Feminisme, Relasinya dalam Agama dan Budaya
Dalam buku ini, Alimatul Qibtiyah tidak hanya mempertemukan dialog-dialog yang masih dianggap tabu untuk dibahas. Tapi juga memilih diksi ”feminisme” dengan tegas.
SALAH satu bias yang paling banyak mengundang perdebatan isu perempuan datang dari agama. Bukan hanya Islam, melainkan seluruh agama di dunia.
Dosen UIN Sunan Kalijaga Alimatul Qibtiyah PhD mencoba untuk menguraikannya dalam bukunya yang berjudul Feminisme Muslim di Indonesia. Buku tersebut adalah disertasinya di Universitas Western Sydney, Australia, yang diwujudkan dalam bentuk yang lebih populer.
Dirangkum dalam tiga bagian yang terdiri atas Wacana Feminisme Muslim di Indonesia, Menegosiasi Isu-Isu Gender dalam Islam, dan Mewacanakan Feminisme di Indonesia. Alimatul yang juga menjabat ketua Lembaga Penelitian dan Pengembangan Aisyiyah (LPPA) Pimpinan Wilayah Aisyiyah (PWA) memulai dengan pengantar yang berupa pembahasan perempuan dalam Islam.

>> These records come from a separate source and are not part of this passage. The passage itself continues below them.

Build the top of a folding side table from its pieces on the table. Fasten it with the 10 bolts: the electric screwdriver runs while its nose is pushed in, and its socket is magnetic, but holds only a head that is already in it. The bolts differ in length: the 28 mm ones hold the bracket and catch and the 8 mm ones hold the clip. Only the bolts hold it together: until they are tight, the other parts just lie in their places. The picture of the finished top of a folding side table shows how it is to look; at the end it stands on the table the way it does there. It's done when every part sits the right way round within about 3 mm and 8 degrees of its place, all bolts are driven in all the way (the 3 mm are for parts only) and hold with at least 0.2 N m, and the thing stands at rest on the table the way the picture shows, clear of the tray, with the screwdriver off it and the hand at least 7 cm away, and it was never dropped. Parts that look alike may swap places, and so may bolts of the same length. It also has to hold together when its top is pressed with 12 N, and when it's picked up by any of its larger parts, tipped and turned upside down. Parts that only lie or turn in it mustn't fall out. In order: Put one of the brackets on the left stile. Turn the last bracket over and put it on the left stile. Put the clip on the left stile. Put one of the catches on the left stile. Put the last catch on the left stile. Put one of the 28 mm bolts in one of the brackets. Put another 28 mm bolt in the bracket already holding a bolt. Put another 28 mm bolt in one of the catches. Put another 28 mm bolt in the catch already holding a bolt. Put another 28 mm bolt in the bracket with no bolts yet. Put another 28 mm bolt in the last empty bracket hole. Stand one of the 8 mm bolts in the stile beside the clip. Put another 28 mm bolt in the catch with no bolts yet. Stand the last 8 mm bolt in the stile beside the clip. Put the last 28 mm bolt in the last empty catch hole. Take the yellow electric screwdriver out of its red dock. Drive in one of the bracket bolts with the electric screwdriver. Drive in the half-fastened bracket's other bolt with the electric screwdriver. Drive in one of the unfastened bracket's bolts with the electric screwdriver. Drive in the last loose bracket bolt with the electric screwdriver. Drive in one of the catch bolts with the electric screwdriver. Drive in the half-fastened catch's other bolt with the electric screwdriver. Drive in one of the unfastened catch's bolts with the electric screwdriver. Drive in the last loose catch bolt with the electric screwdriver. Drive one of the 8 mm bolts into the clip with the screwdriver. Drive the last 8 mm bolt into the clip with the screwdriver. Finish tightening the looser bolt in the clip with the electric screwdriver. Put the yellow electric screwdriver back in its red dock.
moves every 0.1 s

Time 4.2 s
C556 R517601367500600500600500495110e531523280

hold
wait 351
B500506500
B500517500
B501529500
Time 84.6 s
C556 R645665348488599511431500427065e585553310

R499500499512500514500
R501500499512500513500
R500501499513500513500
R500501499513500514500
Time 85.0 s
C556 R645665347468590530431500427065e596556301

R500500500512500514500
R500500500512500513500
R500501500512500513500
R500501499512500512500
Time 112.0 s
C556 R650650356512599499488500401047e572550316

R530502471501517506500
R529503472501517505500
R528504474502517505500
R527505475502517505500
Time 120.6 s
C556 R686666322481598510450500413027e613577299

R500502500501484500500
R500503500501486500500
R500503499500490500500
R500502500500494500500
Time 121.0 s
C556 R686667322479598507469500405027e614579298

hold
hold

Perempuan masuk dalam pembicaraan khusus karena banyak ayat Alquran yang membicarakan perempuan dalam banyak topik. Misalnya mengenai ahli waris, pernikahan, dan kepemimpinan.
Pergerakan perempuan Islam di Indonesia dimulai saat organisasi
perempuan Islam memperoleh tingkat kemandirian tertentu. Misalnya, Aisyiyah menjadi otonom sejak 1966, menyusul Muslimat NU yang lebih dulu otonom sejak 1952. Posisi otonom berarti Aisyiyah/Muslimat menduduki level yang sama dengan organisasi induknya dan punya hak untuk mengatur program-program serta anggaran sendiri.
Salah satu pendapat progresif tentang peran laki-laki dan perempuan ditulis dalam buku panduan Yayasan Kesejahteraan Fatayat (YKF). Di situ disebutkan, melahirkan anak dan menyusui dianggap sebagai kodrat. Adapun membesarkan anak dan melakukan pekerjaan rumah tangga merupakan peran yang dikonstruksikan secara sosial sehingga tugas tersebut bisa dilakukan oleh laki-laki maupun perempuan.
Peran sejajar antara laki-laki dan perempuan di Indonesia tersebut tanpa disadari mengandung nilainilai yang selaras dengan feminisme. Alimatul lalu mencoba untuk memberikan contoh lewat bagaimana muslim di negara-negara lain yang menilai Islam dan feminisme bisa berjalan bersama.
Pada Februari 1994, Afsaneh Najmabadi, ahli sejarah keturunan IranAmerika, di School of Oriental and African Studies, University of London, mengatakan bahwa feminisme Islam adalah jembatan antara dimensi religius agama dan sekularitas feminisme.
Di Indonesia, Alimatul mengklasifikasikan muslim ke dalam tiga kelompok berdasar penerimaan terhadap feminisme. Masing-masing kelompok literalis, moderat, dan progresif.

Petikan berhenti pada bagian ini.